When administrators at Rider
finally realized they could not discount their way back to financial health,
they embarked on an alternative path, heeding the canonical advice not to waste
a crisis. They pursued a destructive path of “structural change.” Jeff said,
“We are in a struggle over who will be at the heart of the university. Will it
be the faculty as it has been until now? Or will it be a management that
imagines itself running just another business—a management with clear disregard
for the educational quality of the institution and obvious disdain for the
professional standing of faculty?”
As a private university, Rider
is subject to the 1980 Supreme Court decision in NLRB v. Yeshiva
University, which denies most full-time faculty members in private institutions
the right to pursue collective bargaining under the legal framework of the
National Labor Relations Act. The administration could simply refuse to
recognize the union: no federal statutes protect the right of faculty at Rider
to unionize. So how does AAUP-Rider function successfully as a union? The
chapter has about 98 percent membership, and members have shown they’ll do
whatever it takes to preserve their union, including striking.

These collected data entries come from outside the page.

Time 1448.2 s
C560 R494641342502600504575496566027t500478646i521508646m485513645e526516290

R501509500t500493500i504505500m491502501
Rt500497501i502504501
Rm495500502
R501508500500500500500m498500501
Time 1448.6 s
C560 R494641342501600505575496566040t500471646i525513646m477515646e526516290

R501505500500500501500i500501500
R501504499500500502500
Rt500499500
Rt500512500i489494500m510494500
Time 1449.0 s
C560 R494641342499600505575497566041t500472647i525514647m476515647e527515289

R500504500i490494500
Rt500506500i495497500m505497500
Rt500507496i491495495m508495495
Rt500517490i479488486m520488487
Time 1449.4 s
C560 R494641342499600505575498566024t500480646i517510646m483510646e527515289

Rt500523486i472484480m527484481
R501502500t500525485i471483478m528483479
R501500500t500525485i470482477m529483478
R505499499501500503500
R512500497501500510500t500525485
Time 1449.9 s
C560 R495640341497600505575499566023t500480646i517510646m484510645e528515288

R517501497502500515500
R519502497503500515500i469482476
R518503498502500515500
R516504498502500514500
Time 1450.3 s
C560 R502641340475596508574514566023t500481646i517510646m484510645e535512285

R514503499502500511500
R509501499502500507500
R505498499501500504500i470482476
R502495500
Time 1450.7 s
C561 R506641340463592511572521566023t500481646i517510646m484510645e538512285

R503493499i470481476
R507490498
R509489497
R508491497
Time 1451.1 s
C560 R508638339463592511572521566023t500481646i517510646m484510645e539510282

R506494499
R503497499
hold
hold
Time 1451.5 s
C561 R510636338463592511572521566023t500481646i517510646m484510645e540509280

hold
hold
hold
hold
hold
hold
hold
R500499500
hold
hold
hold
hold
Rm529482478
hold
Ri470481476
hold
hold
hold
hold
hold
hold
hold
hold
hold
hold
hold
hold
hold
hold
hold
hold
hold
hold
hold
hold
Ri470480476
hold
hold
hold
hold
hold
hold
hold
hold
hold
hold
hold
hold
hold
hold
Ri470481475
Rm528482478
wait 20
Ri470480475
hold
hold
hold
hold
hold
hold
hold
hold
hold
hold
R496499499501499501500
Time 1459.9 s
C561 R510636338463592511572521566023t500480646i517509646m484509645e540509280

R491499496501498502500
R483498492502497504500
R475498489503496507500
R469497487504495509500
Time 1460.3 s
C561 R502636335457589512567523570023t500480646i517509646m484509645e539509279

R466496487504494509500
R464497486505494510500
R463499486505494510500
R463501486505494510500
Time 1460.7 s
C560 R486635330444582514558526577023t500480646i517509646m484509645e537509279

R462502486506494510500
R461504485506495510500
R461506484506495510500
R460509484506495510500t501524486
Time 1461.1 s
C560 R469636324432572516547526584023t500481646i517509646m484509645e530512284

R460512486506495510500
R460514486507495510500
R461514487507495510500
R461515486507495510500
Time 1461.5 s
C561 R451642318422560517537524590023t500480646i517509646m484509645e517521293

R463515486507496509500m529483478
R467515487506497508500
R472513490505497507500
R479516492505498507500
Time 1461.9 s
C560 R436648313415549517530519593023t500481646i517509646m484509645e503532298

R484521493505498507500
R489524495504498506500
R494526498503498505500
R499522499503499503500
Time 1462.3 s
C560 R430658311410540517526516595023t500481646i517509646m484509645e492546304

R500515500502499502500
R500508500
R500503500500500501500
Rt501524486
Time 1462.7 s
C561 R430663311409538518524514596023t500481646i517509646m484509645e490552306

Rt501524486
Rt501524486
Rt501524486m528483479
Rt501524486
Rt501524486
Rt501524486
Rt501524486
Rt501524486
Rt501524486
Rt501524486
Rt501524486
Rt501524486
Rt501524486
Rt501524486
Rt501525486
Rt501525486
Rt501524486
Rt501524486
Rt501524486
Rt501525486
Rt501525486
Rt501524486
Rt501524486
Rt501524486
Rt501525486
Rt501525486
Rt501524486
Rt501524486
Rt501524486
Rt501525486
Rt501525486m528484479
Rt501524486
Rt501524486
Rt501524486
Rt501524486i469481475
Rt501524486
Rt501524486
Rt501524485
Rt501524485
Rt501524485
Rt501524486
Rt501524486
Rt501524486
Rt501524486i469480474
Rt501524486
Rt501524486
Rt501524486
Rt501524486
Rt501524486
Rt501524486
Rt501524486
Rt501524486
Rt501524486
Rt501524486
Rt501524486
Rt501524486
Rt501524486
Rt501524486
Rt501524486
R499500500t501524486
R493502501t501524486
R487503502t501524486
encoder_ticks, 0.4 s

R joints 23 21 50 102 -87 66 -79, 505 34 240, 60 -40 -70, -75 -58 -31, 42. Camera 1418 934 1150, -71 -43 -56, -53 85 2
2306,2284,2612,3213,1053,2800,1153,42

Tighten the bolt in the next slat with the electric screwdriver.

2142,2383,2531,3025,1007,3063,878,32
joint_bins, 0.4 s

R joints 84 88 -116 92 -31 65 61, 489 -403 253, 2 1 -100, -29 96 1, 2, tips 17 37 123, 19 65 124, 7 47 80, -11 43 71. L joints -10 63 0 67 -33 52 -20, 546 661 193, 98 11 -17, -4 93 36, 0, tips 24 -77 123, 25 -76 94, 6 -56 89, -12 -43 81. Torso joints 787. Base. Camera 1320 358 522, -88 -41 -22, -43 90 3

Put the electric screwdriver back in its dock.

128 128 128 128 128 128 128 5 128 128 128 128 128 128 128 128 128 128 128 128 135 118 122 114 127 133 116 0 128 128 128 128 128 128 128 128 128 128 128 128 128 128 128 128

The chapter, Jeff continued,
is committed to “the ideal of a university where real education is at the heart
of the mission. A university where the relationship between faculty and
students is recognized as the very essence of education. A university where the
pursuit and dissemination of knowledge are seen as inseparable.”
Seeing this relatively small
chapter battle so intently against such overwhelming odds is truly
inspirational. By staying together, faculty preserved their right to speak with
a collective voice.
Faculty often say, “I wish we
had a union, but I teach at a private university,” or, “I live in a
right-to-work state,” or, “My state ‘prohibits’ unions.” But what is a
union? It is only a group of employees who act collectively in order to have a
voice at work. You—everyone—can have a union, provided you and your colleagues
organize and act collectively. Remember, unions long predated enabling
legislation and state-sanctioned collective bargaining. Likewise, AAUP-Rider
lives and breathes, Yeshiva notwithstanding.
What does it take to have a
union? Faculty—you and your colleagues— must organize. You must collect “real
dues”; twenty dollars annually won’t do. Resources facilitate organizing:
conducting meetings; holding rallies and demonstrations; having a substantial
campus, online, and media presence; disseminating information; and employing
assistants to support such activities.
Any group of faculty can have
a union. Aim for 15 percent membership within the first year, then 20 percent,
and keep building. All the while, have chapter leaders speak out at every
opportunity, issue demands, and work on broadening the circle of active members
and leaders. Just building membership is not enough!
Organizing is a process.
Nobody can specify the exact membership threshold you must attain. But with the
support of a large majority of faculty willing to act together, the day will
come when you decisively influence events on your campus. That’s a union.
Faculty have immense power,
but in the absence of organizing that power is only unrealized potential.
Fruitful negotiating entails issuing demands and acting collectively to
realize that power. Of course, no group will get everything it wants. But
without organized, concerted activity, you’ll get either nothing or just what
the administration wants to give you.
The failure to exercise our
power has allowed the malignant corporatization of higher education to
metastasize. Faculty often seem reluctant to act because we worry about hurting
today’s students. But our failure to act now actually hurts generations of
students.
Frederick Douglass said it
well: “Power concedes nothing without a demand. It never did and it never will.
Find out just what any people will quietly submit to and you have found out the
exact measure of injustice and wrong which will be imposed upon them.”